I don't know how much this will increase performance or if it will actually do something with the performance so please tell me your opinion on this.

It will never make it faster and might make it slower.


If you want to micro-optimize branches, look into branch predication.

And frankly you shouldn’t be doing anything without profiling to see where bottlenecks actually are.

L. Spiro

I restore Nintendo 64 video-game OST’s into HD! https://www.youtube.com/channel/UCCtX_wedtZ5BoyQBXEhnVZw/playlists?view=1&sort=lad&flow=grid

it's not even for performance reasons, but required to make your code work properly e.g.

if(pCamera!=nullptr && pCamera->IsActive()==true)...

you don't want the 2nd statement to be always evaluated, as it would lead to a memory access violation.

Most compilers tend to be fairly smart about things like this. Generally low-level optimizations like this one are easy for the compiler to recognize and it can be more efficient at it because it has all the information it needs. What you should be concentrating on is high-level optimizations where you have information that the compiler doesnt.

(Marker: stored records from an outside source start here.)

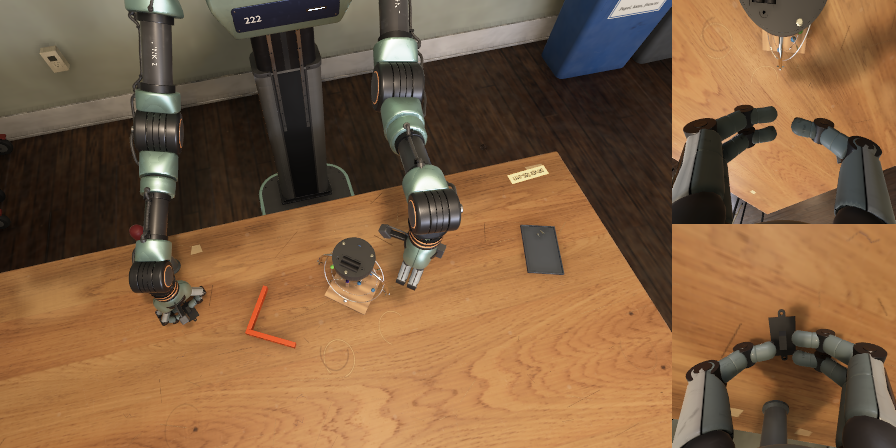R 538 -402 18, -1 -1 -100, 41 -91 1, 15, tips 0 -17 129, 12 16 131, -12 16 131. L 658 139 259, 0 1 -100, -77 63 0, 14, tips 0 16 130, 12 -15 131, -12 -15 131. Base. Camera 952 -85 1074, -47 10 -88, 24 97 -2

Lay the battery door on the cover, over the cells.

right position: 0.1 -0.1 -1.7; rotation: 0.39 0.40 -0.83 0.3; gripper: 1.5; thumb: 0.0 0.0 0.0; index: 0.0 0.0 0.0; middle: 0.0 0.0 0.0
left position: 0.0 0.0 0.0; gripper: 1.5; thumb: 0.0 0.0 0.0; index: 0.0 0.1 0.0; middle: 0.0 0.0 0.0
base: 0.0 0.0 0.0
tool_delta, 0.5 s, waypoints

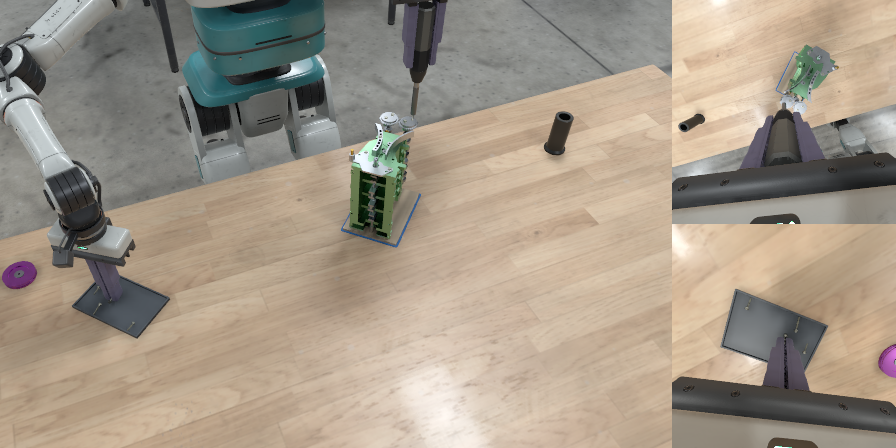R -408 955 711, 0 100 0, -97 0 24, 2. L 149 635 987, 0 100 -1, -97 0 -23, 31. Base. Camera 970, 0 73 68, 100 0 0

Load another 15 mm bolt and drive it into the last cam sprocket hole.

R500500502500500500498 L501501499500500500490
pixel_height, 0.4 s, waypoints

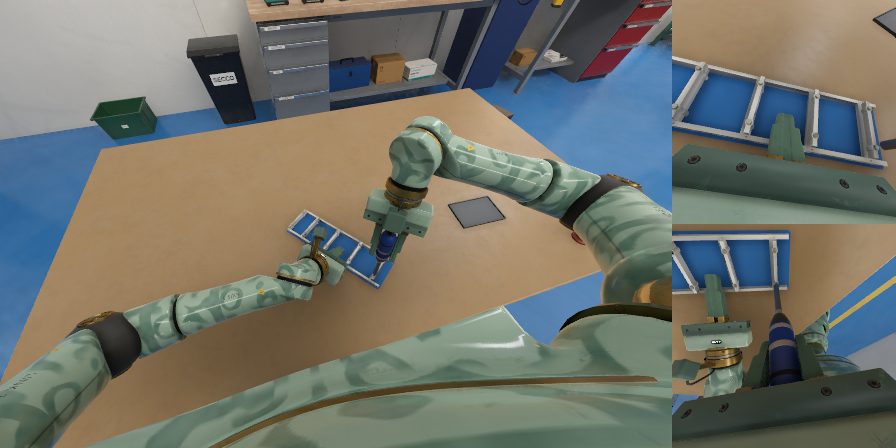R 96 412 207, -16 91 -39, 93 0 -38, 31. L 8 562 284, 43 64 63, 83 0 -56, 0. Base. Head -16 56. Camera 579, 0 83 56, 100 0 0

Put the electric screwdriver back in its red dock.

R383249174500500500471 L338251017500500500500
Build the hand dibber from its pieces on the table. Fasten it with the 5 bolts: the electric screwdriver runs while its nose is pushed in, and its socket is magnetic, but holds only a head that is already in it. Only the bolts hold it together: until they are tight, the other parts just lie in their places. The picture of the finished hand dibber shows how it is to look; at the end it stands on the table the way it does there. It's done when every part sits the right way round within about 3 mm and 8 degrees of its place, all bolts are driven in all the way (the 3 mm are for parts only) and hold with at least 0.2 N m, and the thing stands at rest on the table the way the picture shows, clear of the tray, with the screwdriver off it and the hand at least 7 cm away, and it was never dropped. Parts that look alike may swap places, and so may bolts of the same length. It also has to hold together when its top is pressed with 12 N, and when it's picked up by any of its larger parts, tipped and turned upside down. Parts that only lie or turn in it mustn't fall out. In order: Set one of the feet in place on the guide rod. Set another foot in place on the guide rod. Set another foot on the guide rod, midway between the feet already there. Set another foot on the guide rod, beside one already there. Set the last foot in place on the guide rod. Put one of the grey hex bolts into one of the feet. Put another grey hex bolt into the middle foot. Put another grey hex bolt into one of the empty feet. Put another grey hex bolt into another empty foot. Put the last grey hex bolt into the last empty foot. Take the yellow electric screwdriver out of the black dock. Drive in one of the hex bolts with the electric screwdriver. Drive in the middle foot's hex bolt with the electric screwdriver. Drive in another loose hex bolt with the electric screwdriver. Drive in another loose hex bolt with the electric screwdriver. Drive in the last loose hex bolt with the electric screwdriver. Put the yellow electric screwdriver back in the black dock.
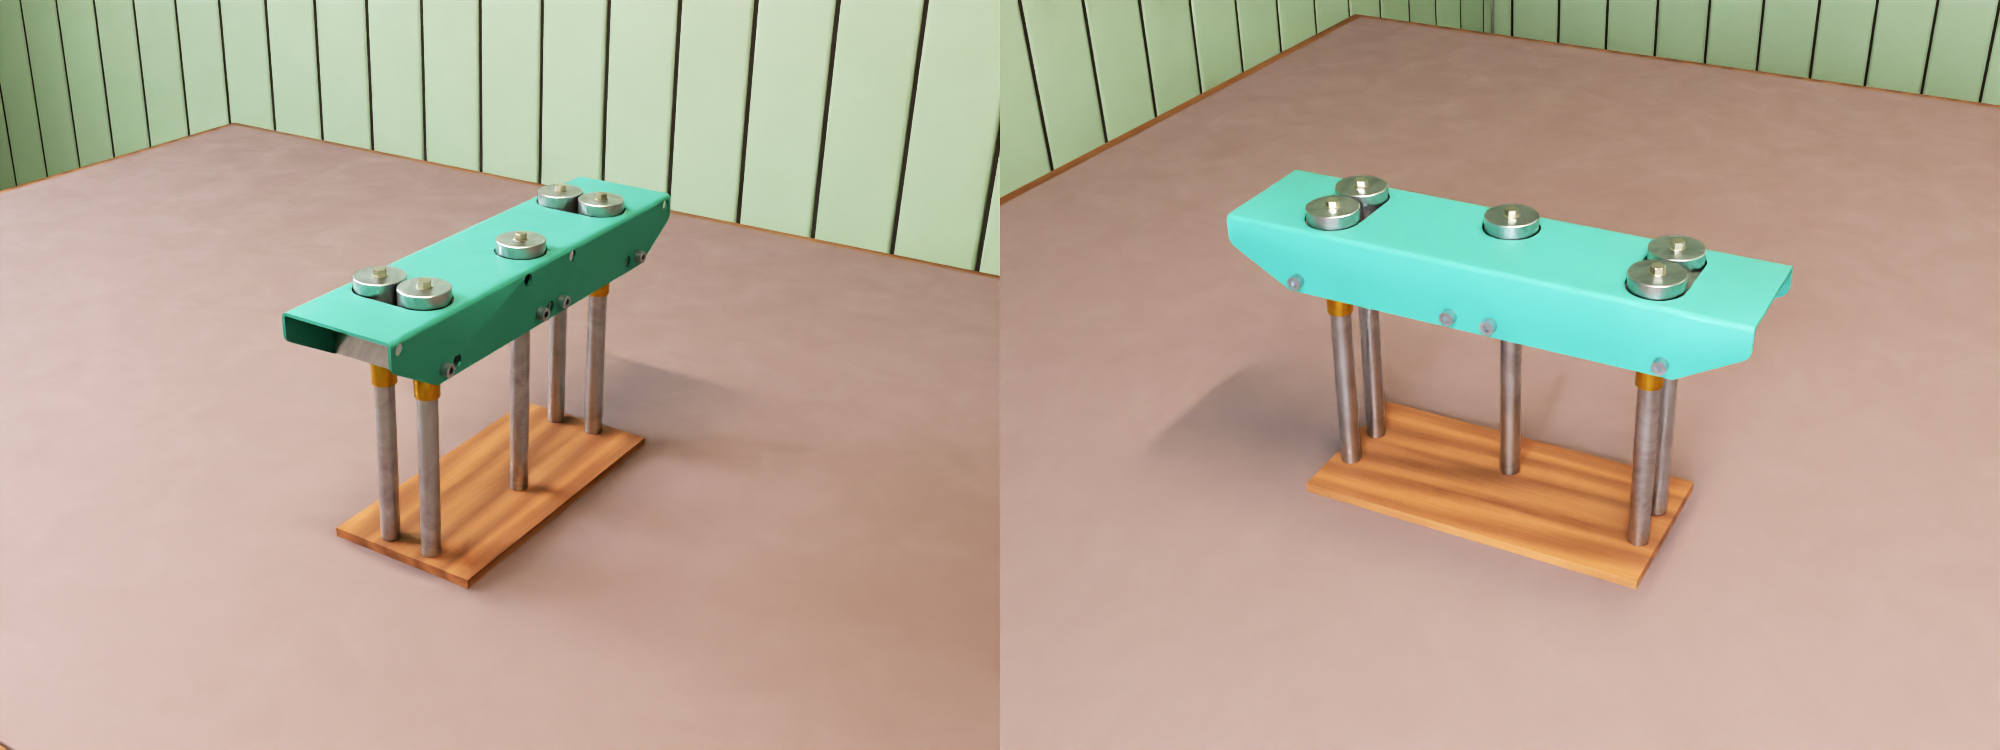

As Krypt0n mentioned, it's not about the "optimizer being smart" in this case. It's about the language specification. Short-circuit evaluation is a specifically defined behavior (and I don't know any language that doesn't do it).

I've seen many cases where a set of branches could be optimized to a single branch and a jump table by replacing if(){}elseif(){}else{} with a switch statement, and the conditions are complex enough for the compiler to not be able to know that. Although there's no guarantee of how the compiler will implement a switch statement, it will generally be faster than a bunch of branches. This is something to look into.

Another common case is branches being ordered poorly. I generally try to order branches in order of their likelihood, for the sake of optimizing branch prediction. For example, if you know that one condition will be true in 95% of cases, it's a good idea to put the branch for this condition first, so that the processor doesn't have to branch through less predictable branches in order to get to the predictable one.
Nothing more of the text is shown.